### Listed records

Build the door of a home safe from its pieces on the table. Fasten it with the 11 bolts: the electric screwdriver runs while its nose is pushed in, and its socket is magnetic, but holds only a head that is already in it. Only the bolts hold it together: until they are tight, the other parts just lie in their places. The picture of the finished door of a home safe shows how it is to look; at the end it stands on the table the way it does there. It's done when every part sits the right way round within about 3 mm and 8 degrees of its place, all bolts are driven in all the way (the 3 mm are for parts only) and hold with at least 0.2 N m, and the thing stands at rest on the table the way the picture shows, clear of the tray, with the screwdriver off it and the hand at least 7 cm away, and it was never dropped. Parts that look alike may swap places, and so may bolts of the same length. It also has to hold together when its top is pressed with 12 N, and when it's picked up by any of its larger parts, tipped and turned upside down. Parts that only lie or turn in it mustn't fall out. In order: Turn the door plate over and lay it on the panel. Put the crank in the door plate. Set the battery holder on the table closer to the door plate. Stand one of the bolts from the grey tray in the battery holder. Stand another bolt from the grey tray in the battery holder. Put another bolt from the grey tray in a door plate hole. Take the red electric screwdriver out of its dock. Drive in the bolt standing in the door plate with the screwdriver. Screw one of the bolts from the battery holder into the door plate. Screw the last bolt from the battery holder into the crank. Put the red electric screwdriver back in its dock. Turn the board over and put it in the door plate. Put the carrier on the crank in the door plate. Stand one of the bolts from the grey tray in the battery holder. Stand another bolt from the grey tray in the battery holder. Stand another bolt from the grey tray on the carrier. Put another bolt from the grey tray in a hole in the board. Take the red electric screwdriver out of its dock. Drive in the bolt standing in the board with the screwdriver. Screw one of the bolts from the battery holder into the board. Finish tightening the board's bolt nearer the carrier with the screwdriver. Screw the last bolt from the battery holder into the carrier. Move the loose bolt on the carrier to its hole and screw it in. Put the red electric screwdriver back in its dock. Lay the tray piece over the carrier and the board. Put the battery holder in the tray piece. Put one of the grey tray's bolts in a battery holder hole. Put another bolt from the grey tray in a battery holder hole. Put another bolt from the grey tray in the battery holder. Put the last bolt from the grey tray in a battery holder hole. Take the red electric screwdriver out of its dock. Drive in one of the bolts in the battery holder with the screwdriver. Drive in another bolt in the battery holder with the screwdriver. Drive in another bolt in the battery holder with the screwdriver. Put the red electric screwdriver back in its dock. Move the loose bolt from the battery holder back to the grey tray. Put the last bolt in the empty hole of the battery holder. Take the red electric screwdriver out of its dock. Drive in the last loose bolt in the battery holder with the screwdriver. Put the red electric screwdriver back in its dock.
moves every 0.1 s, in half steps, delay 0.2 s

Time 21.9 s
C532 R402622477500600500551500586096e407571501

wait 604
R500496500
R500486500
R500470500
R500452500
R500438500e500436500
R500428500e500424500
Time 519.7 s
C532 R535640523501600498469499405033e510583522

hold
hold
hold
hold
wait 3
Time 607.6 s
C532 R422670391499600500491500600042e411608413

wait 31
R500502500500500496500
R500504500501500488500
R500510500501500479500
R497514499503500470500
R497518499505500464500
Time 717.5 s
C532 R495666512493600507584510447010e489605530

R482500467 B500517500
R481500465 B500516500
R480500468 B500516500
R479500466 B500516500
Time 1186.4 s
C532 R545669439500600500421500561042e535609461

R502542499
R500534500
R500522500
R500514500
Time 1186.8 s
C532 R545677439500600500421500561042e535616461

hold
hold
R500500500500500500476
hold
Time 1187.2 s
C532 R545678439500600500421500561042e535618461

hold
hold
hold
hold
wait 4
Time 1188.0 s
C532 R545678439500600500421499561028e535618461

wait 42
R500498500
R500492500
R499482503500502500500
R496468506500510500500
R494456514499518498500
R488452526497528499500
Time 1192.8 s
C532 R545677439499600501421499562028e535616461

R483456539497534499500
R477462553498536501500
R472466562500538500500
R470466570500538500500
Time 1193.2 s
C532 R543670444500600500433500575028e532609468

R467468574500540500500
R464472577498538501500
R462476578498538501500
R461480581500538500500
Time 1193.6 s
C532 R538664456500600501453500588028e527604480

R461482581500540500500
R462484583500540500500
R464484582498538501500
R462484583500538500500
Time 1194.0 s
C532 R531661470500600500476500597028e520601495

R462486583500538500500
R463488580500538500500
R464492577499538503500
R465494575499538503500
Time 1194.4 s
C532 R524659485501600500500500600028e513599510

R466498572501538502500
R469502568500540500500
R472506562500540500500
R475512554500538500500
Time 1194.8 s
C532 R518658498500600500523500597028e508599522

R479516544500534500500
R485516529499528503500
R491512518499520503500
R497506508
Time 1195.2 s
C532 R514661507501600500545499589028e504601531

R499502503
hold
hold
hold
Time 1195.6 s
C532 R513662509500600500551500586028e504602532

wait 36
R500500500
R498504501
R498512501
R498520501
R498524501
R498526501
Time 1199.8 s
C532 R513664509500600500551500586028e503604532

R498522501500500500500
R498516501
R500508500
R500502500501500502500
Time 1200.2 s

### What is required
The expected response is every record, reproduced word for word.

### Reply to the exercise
Build the door of a home safe from its pieces on the table. Fasten it with the 11 bolts: the electric screwdriver runs while its nose is pushed in, and its socket is magnetic, but holds only a head that is already in it. Only the bolts hold it together: until they are tight, the other parts just lie in their places. The picture of the finished door of a home safe shows how it is to look; at the end it stands on the table the way it does there. It's done when every part sits the right way round within about 3 mm and 8 degrees of its place, all bolts are driven in all the way (the 3 mm are for parts only) and hold with at least 0.2 N m, and the thing stands at rest on the table the way the picture shows, clear of the tray, with the screwdriver off it and the hand at least 7 cm away, and it was never dropped. Parts that look alike may swap places, and so may bolts of the same length. It also has to hold together when its top is pressed with 12 N, and when it's picked up by any of its larger parts, tipped and turned upside down. Parts that only lie or turn in it mustn't fall out. In order: Turn the door plate over and lay it on the panel. Put the crank in the door plate. Set the battery holder on the table closer to the door plate. Stand one of the bolts from the grey tray in the battery holder. Stand another bolt from the grey tray in the battery holder. Put another bolt from the grey tray in a door plate hole. Take the red electric screwdriver out of its dock. Drive in the bolt standing in the door plate with the screwdriver. Screw one of the bolts from the battery holder into the door plate. Screw the last bolt from the battery holder into the crank. Put the red electric screwdriver back in its dock. Turn the board over and put it in the door plate. Put the carrier on the crank in the door plate. Stand one of the bolts from the grey tray in the battery holder. Stand another bolt from the grey tray in the battery holder. Stand another bolt from the grey tray on the carrier. Put another bolt from the grey tray in a hole in the board. Take the red electric screwdriver out of its dock. Drive in the bolt standing in the board with the screwdriver. Screw one of the bolts from the battery holder into the board. Finish tightening the board's bolt nearer the carrier with the screwdriver. Screw the last bolt from the battery holder into the carrier. Move the loose bolt on the carrier to its hole and screw it in. Put the red electric screwdriver back in its dock. Lay the tray piece over the carrier and the board. Put the battery holder in the tray piece. Put one of the grey tray's bolts in a battery holder hole. Put another bolt from the grey tray in a battery holder hole. Put another bolt from the grey tray in the battery holder. Put the last bolt from the grey tray in a battery holder hole. Take the red electric screwdriver out of its dock. Drive in one of the bolts in the battery holder with the screwdriver. Drive in another bolt in the battery holder with the screwdriver. Drive in another bolt in the battery holder with the screwdriver. Put the red electric screwdriver back in its dock. Move the loose bolt from the battery holder back to the grey tray. Put the last bolt in the empty hole of the battery holder. Take the red electric screwdriver out of its dock. Drive in the last loose bolt in the battery holder with the screwdriver. Put the red electric screwdriver back in its dock.
moves every 0.1 s, in half steps, delay 0.2 s

Time 21.9 s
C532 R402622477500600500551500586096e407571501

wait 604
R500496500
R500486500
R500470500
R500452500
R500438500e500436500
R500428500e500424500
Time 519.7 s
C532 R535640523501600498469499405033e510583522

hold
hold
hold
hold
wait 3
Time 607.6 s
C532 R422670391499600500491500600042e411608413

wait 31
R500502500500500496500
R500504500501500488500
R500510500501500479500
R497514499503500470500
R497518499505500464500
Time 717.5 s
C532 R495666512493600507584510447010e489605530

R482500467 B500517500
R481500465 B500516500
R480500468 B500516500
R479500466 B500516500
Time 1186.4 s
C532 R545669439500600500421500561042e535609461

R502542499
R500534500
R500522500
R500514500
Time 1186.8 s
C532 R545677439500600500421500561042e535616461

hold
hold
R500500500500500500476
hold
Time 1187.2 s
C532 R545678439500600500421500561042e535618461

hold
hold
hold
hold
wait 4
Time 1188.0 s
C532 R545678439500600500421499561028e535618461

wait 42
R500498500
R500492500
R499482503500502500500
R496468506500510500500
R494456514499518498500
R488452526497528499500
Time 1192.8 s
C532 R545677439499600501421499562028e535616461

R483456539497534499500
R477462553498536501500
R472466562500538500500
R470466570500538500500
Time 1193.2 s
C532 R543670444500600500433500575028e532609468

R467468574500540500500
R464472577498538501500
R462476578498538501500
R461480581500538500500
Time 1193.6 s
C532 R538664456500600501453500588028e527604480

R461482581500540500500
R462484583500540500500
R464484582498538501500
R462484583500538500500
Time 1194.0 s
C532 R531661470500600500476500597028e520601495

R462486583500538500500
R463488580500538500500
R464492577499538503500
R465494575499538503500
Time 1194.4 s
C532 R524659485501600500500500600028e513599510

R466498572501538502500
R469502568500540500500
R472506562500540500500
R475512554500538500500
Time 1194.8 s
C532 R518658498500600500523500597028e508599522

R479516544500534500500
R485516529499528503500
R491512518499520503500
R497506508
Time 1195.2 s
C532 R514661507501600500545499589028e504601531

R499502503
hold
hold
hold
Time 1195.6 s
C532 R513662509500600500551500586028e504602532

wait 36
R500500500
R498504501
R498512501
R498520501
R498524501
R498526501
Time 1199.8 s
C532 R513664509500600500551500586028e503604532

R498522501500500500500
R498516501
R500508500
R500502500501500502500
Time 1200.2 s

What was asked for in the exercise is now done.